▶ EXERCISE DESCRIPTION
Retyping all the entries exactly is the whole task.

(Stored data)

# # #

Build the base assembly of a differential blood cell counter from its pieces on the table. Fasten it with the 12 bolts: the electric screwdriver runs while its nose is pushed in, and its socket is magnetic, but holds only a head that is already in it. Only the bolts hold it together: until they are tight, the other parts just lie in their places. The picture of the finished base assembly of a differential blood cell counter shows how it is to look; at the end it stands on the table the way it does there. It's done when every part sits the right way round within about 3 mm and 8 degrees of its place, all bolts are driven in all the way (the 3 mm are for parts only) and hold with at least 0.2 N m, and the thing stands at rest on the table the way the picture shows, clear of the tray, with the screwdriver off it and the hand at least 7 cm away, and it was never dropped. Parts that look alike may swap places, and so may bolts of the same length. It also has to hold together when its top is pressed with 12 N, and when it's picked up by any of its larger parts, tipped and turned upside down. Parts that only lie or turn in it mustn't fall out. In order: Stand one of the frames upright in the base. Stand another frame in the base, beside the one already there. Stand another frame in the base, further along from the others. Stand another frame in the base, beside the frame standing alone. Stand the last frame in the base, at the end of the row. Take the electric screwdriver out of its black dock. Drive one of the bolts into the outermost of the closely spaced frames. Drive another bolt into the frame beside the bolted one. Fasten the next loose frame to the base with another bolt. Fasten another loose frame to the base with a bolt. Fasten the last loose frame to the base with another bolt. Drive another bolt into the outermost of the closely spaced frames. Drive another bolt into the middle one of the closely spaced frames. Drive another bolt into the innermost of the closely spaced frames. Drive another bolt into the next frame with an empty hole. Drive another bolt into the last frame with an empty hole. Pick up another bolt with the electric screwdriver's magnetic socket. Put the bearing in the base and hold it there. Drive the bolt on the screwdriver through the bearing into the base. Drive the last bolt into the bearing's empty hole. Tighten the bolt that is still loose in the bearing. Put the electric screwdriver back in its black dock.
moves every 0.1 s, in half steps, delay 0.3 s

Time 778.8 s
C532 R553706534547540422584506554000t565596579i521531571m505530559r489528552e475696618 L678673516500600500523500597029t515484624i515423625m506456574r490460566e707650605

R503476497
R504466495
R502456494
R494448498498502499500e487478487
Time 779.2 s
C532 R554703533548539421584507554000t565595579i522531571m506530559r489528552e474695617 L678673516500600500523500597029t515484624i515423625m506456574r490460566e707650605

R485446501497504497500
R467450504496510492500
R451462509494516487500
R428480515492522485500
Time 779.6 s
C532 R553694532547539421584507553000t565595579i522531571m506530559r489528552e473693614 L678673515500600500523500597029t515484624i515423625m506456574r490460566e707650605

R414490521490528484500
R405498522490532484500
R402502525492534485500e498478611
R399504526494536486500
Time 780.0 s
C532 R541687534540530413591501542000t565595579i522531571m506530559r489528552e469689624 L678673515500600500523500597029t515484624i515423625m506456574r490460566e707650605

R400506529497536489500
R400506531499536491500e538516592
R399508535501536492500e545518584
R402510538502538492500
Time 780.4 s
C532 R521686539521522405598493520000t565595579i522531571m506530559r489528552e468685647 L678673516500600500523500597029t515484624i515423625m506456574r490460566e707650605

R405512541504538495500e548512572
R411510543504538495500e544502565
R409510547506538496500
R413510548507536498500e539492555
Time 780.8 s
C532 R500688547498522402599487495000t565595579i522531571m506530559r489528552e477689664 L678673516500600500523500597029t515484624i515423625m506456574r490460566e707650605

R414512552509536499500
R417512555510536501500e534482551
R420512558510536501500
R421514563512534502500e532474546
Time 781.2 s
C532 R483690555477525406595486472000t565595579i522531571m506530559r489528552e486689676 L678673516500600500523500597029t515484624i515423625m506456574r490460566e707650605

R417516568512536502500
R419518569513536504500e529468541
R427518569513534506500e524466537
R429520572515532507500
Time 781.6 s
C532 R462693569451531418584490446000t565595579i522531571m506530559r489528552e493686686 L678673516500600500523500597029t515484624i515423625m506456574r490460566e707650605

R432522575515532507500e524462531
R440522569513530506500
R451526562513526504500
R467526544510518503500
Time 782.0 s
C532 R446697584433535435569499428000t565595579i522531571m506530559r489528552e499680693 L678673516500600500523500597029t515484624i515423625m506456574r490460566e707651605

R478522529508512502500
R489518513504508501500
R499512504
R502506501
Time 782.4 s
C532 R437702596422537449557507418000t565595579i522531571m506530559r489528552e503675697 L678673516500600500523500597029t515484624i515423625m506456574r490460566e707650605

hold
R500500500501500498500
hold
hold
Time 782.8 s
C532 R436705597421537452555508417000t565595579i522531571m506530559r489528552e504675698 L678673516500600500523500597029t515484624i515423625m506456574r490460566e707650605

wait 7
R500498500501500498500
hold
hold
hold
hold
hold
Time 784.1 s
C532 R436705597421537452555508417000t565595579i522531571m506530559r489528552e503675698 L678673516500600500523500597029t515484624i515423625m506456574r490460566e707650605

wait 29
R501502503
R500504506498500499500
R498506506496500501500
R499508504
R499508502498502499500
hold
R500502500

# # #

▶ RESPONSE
Build the base assembly of a differential blood cell counter from its pieces on the table. Fasten it with the 12 bolts: the electric screwdriver runs while its nose is pushed in, and its socket is magnetic, but holds only a head that is already in it. Only the bolts hold it together: until they are tight, the other parts just lie in their places. The picture of the finished base assembly of a differential blood cell counter shows how it is to look; at the end it stands on the table the way it does there. It's done when every part sits the right way round within about 3 mm and 8 degrees of its place, all bolts are driven in all the way (the 3 mm are for parts only) and hold with at least 0.2 N m, and the thing stands at rest on the table the way the picture shows, clear of the tray, with the screwdriver off it and the hand at least 7 cm away, and it was never dropped. Parts that look alike may swap places, and so may bolts of the same length. It also has to hold together when its top is pressed with 12 N, and when it's picked up by any of its larger parts, tipped and turned upside down. Parts that only lie or turn in it mustn't fall out. In order: Stand one of the frames upright in the base. Stand another frame in the base, beside the one already there. Stand another frame in the base, further along from the others. Stand another frame in the base, beside the frame standing alone. Stand the last frame in the base, at the end of the row. Take the electric screwdriver out of its black dock. Drive one of the bolts into the outermost of the closely spaced frames. Drive another bolt into the frame beside the bolted one. Fasten the next loose frame to the base with another bolt. Fasten another loose frame to the base with a bolt. Fasten the last loose frame to the base with another bolt. Drive another bolt into the outermost of the closely spaced frames. Drive another bolt into the middle one of the closely spaced frames. Drive another bolt into the innermost of the closely spaced frames. Drive another bolt into the next frame with an empty hole. Drive another bolt into the last frame with an empty hole. Pick up another bolt with the electric screwdriver's magnetic socket. Put the bearing in the base and hold it there. Drive the bolt on the screwdriver through the bearing into the base. Drive the last bolt into the bearing's empty hole. Tighten the bolt that is still loose in the bearing. Put the electric screwdriver back in its black dock.
moves every 0.1 s, in half steps, delay 0.3 s

Time 778.8 s
C532 R553706534547540422584506554000t565596579i521531571m505530559r489528552e475696618 L678673516500600500523500597029t515484624i515423625m506456574r490460566e707650605

R503476497
R504466495
R502456494
R494448498498502499500e487478487
Time 779.2 s
C532 R554703533548539421584507554000t565595579i522531571m506530559r489528552e474695617 L678673516500600500523500597029t515484624i515423625m506456574r490460566e707650605

R485446501497504497500
R467450504496510492500
R451462509494516487500
R428480515492522485500
Time 779.6 s
C532 R553694532547539421584507553000t565595579i522531571m506530559r489528552e473693614 L678673515500600500523500597029t515484624i515423625m506456574r490460566e707650605

R414490521490528484500
R405498522490532484500
R402502525492534485500e498478611
R399504526494536486500
Time 780.0 s
C532 R541687534540530413591501542000t565595579i522531571m506530559r489528552e469689624 L678673515500600500523500597029t515484624i515423625m506456574r490460566e707650605

R400506529497536489500
R400506531499536491500e538516592
R399508535501536492500e545518584
R402510538502538492500
Time 780.4 s
C532 R521686539521522405598493520000t565595579i522531571m506530559r489528552e468685647 L678673516500600500523500597029t515484624i515423625m506456574r490460566e707650605

R405512541504538495500e548512572
R411510543504538495500e544502565
R409510547506538496500
R413510548507536498500e539492555
Time 780.8 s
C532 R500688547498522402599487495000t565595579i522531571m506530559r489528552e477689664 L678673516500600500523500597029t515484624i515423625m506456574r490460566e707650605

R414512552509536499500
R417512555510536501500e534482551
R420512558510536501500
R421514563512534502500e532474546
Time 781.2 s
C532 R483690555477525406595486472000t565595579i522531571m506530559r489528552e486689676 L678673516500600500523500597029t515484624i515423625m506456574r490460566e707650605

R417516568512536502500
R419518569513536504500e529468541
R427518569513534506500e524466537
R429520572515532507500
Time 781.6 s
C532 R462693569451531418584490446000t565595579i522531571m506530559r489528552e493686686 L678673516500600500523500597029t515484624i515423625m506456574r490460566e707650605

R432522575515532507500e524462531
R440522569513530506500
R451526562513526504500
R467526544510518503500
Time 782.0 s
C532 R446697584433535435569499428000t565595579i522531571m506530559r489528552e499680693 L678673516500600500523500597029t515484624i515423625m506456574r490460566e707651605

R478522529508512502500
R489518513504508501500
R499512504
R502506501
Time 782.4 s
C532 R437702596422537449557507418000t565595579i522531571m506530559r489528552e503675697 L678673516500600500523500597029t515484624i515423625m506456574r490460566e707650605

hold
R500500500501500498500
hold
hold
Time 782.8 s
C532 R436705597421537452555508417000t565595579i522531571m506530559r489528552e504675698 L678673516500600500523500597029t515484624i515423625m506456574r490460566e707650605

wait 7
R500498500501500498500
hold
hold
hold
hold
hold
Time 784.1 s
C532 R436705597421537452555508417000t565595579i522531571m506530559r489528552e503675698 L678673516500600500523500597029t515484624i515423625m506456574r490460566e707650605

wait 29
R501502503
R500504506498500499500
R498506506496500501500
R499508504
R499508502498502499500
hold
R500502500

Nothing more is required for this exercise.